The Source Code for the World Wide Web Will be Auctioned as NFT by Sotheby

In what happens to be an interesting proposition, the Sotheby auction house will be listing for sale the source code of the World Wide Web as a Non-Fungible Token (NFT). The 65-year-old computer genius Tim Berners-Lee, who developed the programming code has affirmed his intention to tokenize the code. It is reported that the sale would commence on the 23rd of June. 

The development was announced on Tuesday by the auction house and the bidding range would begin from $1000. The luxury auction house will be hosting the sale of the tokenized item that is named “This Changed Everything”. It also contains the time stamp documentation of the code.

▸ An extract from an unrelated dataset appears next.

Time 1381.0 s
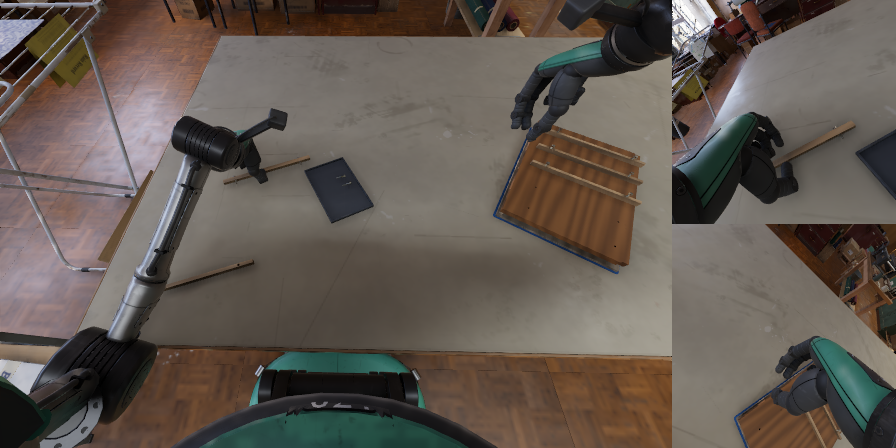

The World Wide Web was created in 1989 by Tim Berners-Lee. Popularly abbreviated as WWW, it leveraged the Internet before the creation of conventional Web browsers. The code written in Python contains over 10,000 lines of code. Programs in HTML, HTTP, and URI languages and protocols were implemented. Berners said that he would also include a letter that would explain the process by which he created the code and his signature. 

Tim Berners-Lee Appreciates NFTs 

Berners in a statement considers NFTs as the most appropriate means of declaring ownership. Mentioning artworks or digital artifacts, he described NFTs as the “latest playful creations in [the realm of technological transformation]”. He further opined that they are the only way to package the origins of an item behind the web. 

Contrary to what several developers might do, Berners did not patent the source code of the World Wide Web. He chose to make it free for all. The scientist could have made a generational fortune if he had done otherwise, this explains the reason for the estimation of his net worth at $10 million. 

Sotheby said that the proceeds realized from the sale would encourage the initiatives that Berners and his wife support. The auction house has developed high reputations, receiving payments in Bitcoin and Ethereum for its massive sales. Recently its salesroom in London sold a cryptopunk for over $11.8 million.